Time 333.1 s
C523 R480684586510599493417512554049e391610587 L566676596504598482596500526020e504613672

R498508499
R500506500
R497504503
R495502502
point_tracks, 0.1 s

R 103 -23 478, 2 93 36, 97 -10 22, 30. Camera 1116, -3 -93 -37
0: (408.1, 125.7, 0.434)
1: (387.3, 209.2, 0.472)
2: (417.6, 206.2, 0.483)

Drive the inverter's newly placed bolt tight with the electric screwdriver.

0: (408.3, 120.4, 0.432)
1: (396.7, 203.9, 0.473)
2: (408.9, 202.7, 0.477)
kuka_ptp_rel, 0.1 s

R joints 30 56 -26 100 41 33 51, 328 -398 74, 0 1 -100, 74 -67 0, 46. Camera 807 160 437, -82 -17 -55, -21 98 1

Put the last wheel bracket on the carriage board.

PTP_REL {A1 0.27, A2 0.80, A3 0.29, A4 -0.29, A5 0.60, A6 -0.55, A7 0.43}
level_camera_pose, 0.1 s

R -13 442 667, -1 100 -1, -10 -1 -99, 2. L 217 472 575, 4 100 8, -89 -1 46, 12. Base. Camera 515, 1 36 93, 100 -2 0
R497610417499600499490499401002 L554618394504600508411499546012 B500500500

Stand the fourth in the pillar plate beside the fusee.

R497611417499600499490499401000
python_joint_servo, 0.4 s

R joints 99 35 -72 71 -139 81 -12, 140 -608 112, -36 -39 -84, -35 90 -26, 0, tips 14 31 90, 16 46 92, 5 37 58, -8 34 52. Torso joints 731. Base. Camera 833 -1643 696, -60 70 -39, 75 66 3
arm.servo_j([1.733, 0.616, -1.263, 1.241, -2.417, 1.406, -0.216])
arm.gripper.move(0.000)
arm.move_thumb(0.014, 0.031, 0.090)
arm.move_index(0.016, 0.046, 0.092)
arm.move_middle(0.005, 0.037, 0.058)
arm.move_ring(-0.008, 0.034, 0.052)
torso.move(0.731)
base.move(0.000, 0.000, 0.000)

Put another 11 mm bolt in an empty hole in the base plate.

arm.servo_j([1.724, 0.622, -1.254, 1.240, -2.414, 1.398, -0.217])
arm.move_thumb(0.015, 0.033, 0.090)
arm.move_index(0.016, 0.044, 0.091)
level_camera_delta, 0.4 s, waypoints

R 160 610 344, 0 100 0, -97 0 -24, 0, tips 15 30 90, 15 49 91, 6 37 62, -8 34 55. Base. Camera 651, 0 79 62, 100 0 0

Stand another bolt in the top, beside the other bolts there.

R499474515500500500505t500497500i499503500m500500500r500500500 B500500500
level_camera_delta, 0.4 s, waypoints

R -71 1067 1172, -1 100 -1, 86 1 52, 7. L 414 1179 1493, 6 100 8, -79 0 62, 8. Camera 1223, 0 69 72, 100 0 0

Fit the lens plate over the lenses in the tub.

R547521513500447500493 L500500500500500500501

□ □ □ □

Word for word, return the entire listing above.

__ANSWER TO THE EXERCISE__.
Time 333.1 s
C523 R480684586510599493417512554049e391610587 L566676596504598482596500526020e504613672

R498508499
R500506500
R497504503
R495502502
point_tracks, 0.1 s

R 103 -23 478, 2 93 36, 97 -10 22, 30. Camera 1116, -3 -93 -37
0: (408.1, 125.7, 0.434)
1: (387.3, 209.2, 0.472)
2: (417.6, 206.2, 0.483)

Drive the inverter's newly placed bolt tight with the electric screwdriver.

0: (408.3, 120.4, 0.432)
1: (396.7, 203.9, 0.473)
2: (408.9, 202.7, 0.477)
kuka_ptp_rel, 0.1 s

R joints 30 56 -26 100 41 33 51, 328 -398 74, 0 1 -100, 74 -67 0, 46. Camera 807 160 437, -82 -17 -55, -21 98 1

Put the last wheel bracket on the carriage board.

PTP_REL {A1 0.27, A2 0.80, A3 0.29, A4 -0.29, A5 0.60, A6 -0.55, A7 0.43}
level_camera_pose, 0.1 s

R -13 442 667, -1 100 -1, -10 -1 -99, 2. L 217 472 575, 4 100 8, -89 -1 46, 12. Base. Camera 515, 1 36 93, 100 -2 0
R497610417499600499490499401002 L554618394504600508411499546012 B500500500

Stand the fourth in the pillar plate beside the fusee.

R497611417499600499490499401000
python_joint_servo, 0.4 s

R joints 99 35 -72 71 -139 81 -12, 140 -608 112, -36 -39 -84, -35 90 -26, 0, tips 14 31 90, 16 46 92, 5 37 58, -8 34 52. Torso joints 731. Base. Camera 833 -1643 696, -60 70 -39, 75 66 3
arm.servo_j([1.733, 0.616, -1.263, 1.241, -2.417, 1.406, -0.216])
arm.gripper.move(0.000)
arm.move_thumb(0.014, 0.031, 0.090)
arm.move_index(0.016, 0.046, 0.092)
arm.move_middle(0.005, 0.037, 0.058)
arm.move_ring(-0.008, 0.034, 0.052)
torso.move(0.731)
base.move(0.000, 0.000, 0.000)

Put another 11 mm bolt in an empty hole in the base plate.

arm.servo_j([1.724, 0.622, -1.254, 1.240, -2.414, 1.398, -0.217])
arm.move_thumb(0.015, 0.033, 0.090)
arm.move_index(0.016, 0.044, 0.091)
level_camera_delta, 0.4 s, waypoints

R 160 610 344, 0 100 0, -97 0 -24, 0, tips 15 30 90, 15 49 91, 6 37 62, -8 34 55. Base. Camera 651, 0 79 62, 100 0 0

Stand another bolt in the top, beside the other bolts there.

R499474515500500500505t500497500i499503500m500500500r500500500 B500500500
level_camera_delta, 0.4 s, waypoints

R -71 1067 1172, -1 100 -1, 86 1 52, 7. L 414 1179 1493, 6 100 8, -79 0 62, 8. Camera 1223, 0 69 72, 100 0 0

Fit the lens plate over the lenses in the tub.

R547521513500447500493 L500500500500500500501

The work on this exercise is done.